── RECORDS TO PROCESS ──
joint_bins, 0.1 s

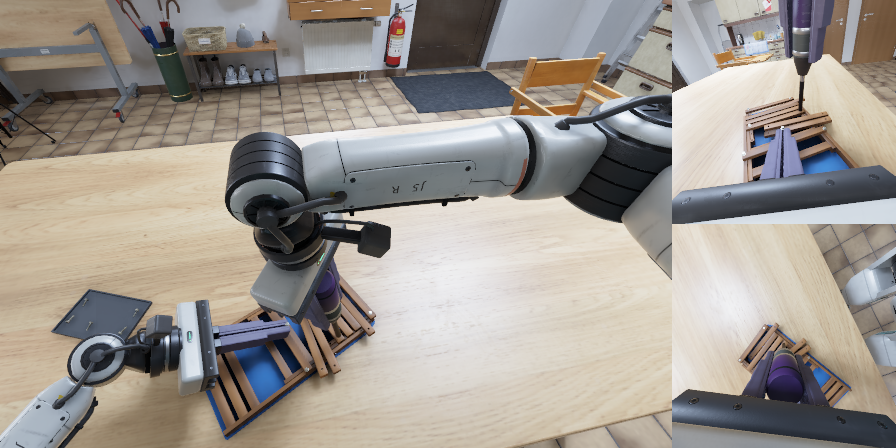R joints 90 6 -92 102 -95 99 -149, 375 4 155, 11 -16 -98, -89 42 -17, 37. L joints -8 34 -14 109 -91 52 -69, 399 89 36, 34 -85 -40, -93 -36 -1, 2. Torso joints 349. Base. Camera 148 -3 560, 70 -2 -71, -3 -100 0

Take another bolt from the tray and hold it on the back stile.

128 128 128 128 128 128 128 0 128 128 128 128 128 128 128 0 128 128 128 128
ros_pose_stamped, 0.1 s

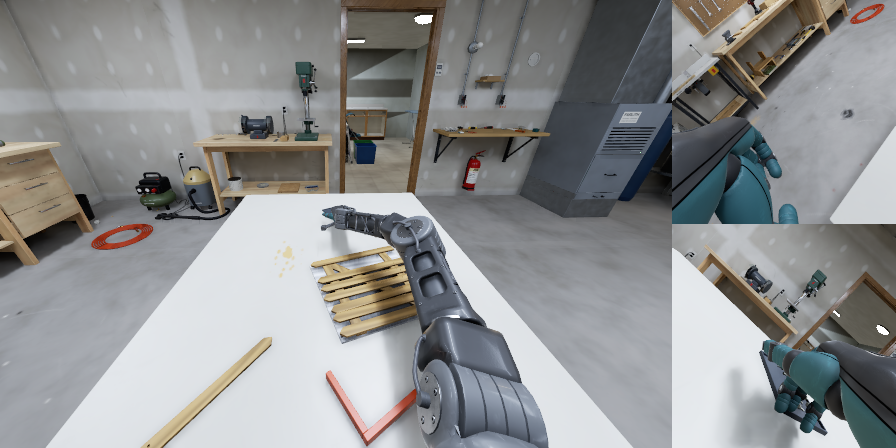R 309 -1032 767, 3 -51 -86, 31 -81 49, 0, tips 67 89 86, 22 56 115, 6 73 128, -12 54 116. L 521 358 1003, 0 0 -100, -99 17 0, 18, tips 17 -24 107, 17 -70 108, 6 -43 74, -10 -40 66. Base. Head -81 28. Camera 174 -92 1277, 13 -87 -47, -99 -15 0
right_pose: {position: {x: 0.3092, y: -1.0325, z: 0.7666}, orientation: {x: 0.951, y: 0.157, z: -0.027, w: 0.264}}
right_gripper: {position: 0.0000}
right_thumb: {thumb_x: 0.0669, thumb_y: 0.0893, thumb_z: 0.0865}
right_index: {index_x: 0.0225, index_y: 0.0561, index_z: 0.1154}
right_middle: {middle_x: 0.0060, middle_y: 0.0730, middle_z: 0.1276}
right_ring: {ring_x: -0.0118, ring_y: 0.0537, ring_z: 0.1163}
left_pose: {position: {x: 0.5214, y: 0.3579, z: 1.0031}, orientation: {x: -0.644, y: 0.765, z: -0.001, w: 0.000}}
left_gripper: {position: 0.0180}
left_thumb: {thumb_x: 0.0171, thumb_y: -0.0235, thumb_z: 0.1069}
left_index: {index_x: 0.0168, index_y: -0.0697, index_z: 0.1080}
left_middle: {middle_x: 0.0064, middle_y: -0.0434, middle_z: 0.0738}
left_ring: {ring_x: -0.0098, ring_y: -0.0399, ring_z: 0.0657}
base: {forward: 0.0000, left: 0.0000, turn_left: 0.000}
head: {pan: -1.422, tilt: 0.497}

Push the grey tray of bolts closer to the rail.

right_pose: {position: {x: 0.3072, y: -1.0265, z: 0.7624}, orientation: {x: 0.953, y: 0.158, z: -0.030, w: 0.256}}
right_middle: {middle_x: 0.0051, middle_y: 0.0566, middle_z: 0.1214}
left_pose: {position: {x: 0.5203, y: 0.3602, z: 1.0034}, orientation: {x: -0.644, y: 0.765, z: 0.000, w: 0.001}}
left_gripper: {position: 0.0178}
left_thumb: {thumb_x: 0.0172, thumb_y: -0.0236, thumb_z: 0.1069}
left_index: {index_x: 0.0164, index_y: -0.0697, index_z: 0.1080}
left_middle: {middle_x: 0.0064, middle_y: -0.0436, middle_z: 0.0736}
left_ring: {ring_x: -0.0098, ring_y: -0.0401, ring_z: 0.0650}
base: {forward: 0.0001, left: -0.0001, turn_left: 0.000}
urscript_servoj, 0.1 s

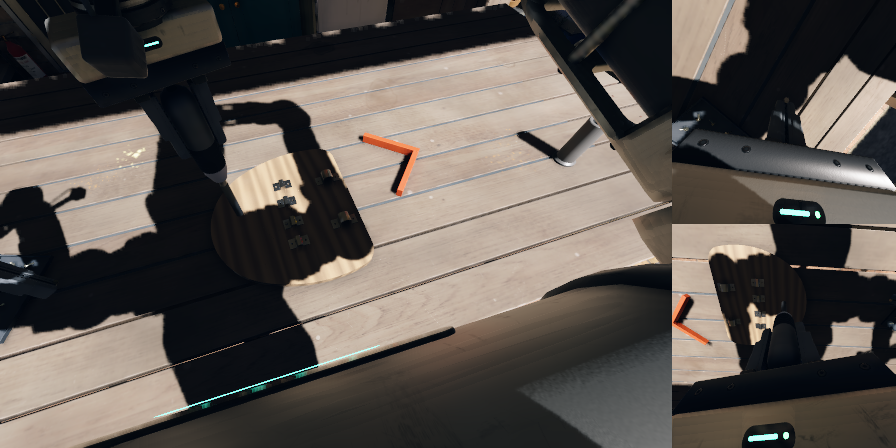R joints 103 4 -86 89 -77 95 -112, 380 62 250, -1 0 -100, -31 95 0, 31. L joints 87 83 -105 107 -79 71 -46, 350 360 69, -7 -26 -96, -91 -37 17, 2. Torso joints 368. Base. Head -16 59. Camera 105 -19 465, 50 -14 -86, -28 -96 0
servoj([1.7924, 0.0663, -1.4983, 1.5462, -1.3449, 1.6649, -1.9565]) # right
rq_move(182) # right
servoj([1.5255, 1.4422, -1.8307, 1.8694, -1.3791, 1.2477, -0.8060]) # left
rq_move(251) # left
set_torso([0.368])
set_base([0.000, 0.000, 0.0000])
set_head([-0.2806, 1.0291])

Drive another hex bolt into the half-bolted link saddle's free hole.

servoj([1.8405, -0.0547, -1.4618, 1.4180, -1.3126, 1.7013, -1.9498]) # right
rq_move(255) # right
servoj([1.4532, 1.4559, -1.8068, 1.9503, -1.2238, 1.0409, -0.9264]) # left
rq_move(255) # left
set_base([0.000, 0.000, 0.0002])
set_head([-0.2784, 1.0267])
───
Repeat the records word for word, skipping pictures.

joint_bins, 0.1 s

R joints 90 6 -92 102 -95 99 -149, 375 4 155, 11 -16 -98, -89 42 -17, 37. L joints -8 34 -14 109 -91 52 -69, 399 89 36, 34 -85 -40, -93 -36 -1, 2. Torso joints 349. Base. Camera 148 -3 560, 70 -2 -71, -3 -100 0

Take another bolt from the tray and hold it on the back stile.

128 128 128 128 128 128 128 0 128 128 128 128 128 128 128 0 128 128 128 128
ros_pose_stamped, 0.1 s

R 309 -1032 767, 3 -51 -86, 31 -81 49, 0, tips 67 89 86, 22 56 115, 6 73 128, -12 54 116. L 521 358 1003, 0 0 -100, -99 17 0, 18, tips 17 -24 107, 17 -70 108, 6 -43 74, -10 -40 66. Base. Head -81 28. Camera 174 -92 1277, 13 -87 -47, -99 -15 0
right_pose: {position: {x: 0.3092, y: -1.0325, z: 0.7666}, orientation: {x: 0.951, y: 0.157, z: -0.027, w: 0.264}}
right_gripper: {position: 0.0000}
right_thumb: {thumb_x: 0.0669, thumb_y: 0.0893, thumb_z: 0.0865}
right_index: {index_x: 0.0225, index_y: 0.0561, index_z: 0.1154}
right_middle: {middle_x: 0.0060, middle_y: 0.0730, middle_z: 0.1276}
right_ring: {ring_x: -0.0118, ring_y: 0.0537, ring_z: 0.1163}
left_pose: {position: {x: 0.5214, y: 0.3579, z: 1.0031}, orientation: {x: -0.644, y: 0.765, z: -0.001, w: 0.000}}
left_gripper: {position: 0.0180}
left_thumb: {thumb_x: 0.0171, thumb_y: -0.0235, thumb_z: 0.1069}
left_index: {index_x: 0.0168, index_y: -0.0697, index_z: 0.1080}
left_middle: {middle_x: 0.0064, middle_y: -0.0434, middle_z: 0.0738}
left_ring: {ring_x: -0.0098, ring_y: -0.0399, ring_z: 0.0657}
base: {forward: 0.0000, left: 0.0000, turn_left: 0.000}
head: {pan: -1.422, tilt: 0.497}

Push the grey tray of bolts closer to the rail.

right_pose: {position: {x: 0.3072, y: -1.0265, z: 0.7624}, orientation: {x: 0.953, y: 0.158, z: -0.030, w: 0.256}}
right_middle: {middle_x: 0.0051, middle_y: 0.0566, middle_z: 0.1214}
left_pose: {position: {x: 0.5203, y: 0.3602, z: 1.0034}, orientation: {x: -0.644, y: 0.765, z: 0.000, w: 0.001}}
left_gripper: {position: 0.0178}
left_thumb: {thumb_x: 0.0172, thumb_y: -0.0236, thumb_z: 0.1069}
left_index: {index_x: 0.0164, index_y: -0.0697, index_z: 0.1080}
left_middle: {middle_x: 0.0064, middle_y: -0.0436, middle_z: 0.0736}
left_ring: {ring_x: -0.0098, ring_y: -0.0401, ring_z: 0.0650}
base: {forward: 0.0001, left: -0.0001, turn_left: 0.000}
urscript_servoj, 0.1 s

R joints 103 4 -86 89 -77 95 -112, 380 62 250, -1 0 -100, -31 95 0, 31. L joints 87 83 -105 107 -79 71 -46, 350 360 69, -7 -26 -96, -91 -37 17, 2. Torso joints 368. Base. Head -16 59. Camera 105 -19 465, 50 -14 -86, -28 -96 0
servoj([1.7924, 0.0663, -1.4983, 1.5462, -1.3449, 1.6649, -1.9565]) # right
rq_move(182) # right
servoj([1.5255, 1.4422, -1.8307, 1.8694, -1.3791, 1.2477, -0.8060]) # left
rq_move(251) # left
set_torso([0.368])
set_base([0.000, 0.000, 0.0000])
set_head([-0.2806, 1.0291])

Drive another hex bolt into the half-bolted link saddle's free hole.

servoj([1.8405, -0.0547, -1.4618, 1.4180, -1.3126, 1.7013, -1.9498]) # right
rq_move(255) # right
servoj([1.4532, 1.4559, -1.8068, 1.9503, -1.2238, 1.0409, -0.9264]) # left
rq_move(255) # left
set_base([0.000, 0.000, 0.0002])
set_head([-0.2784, 1.0267])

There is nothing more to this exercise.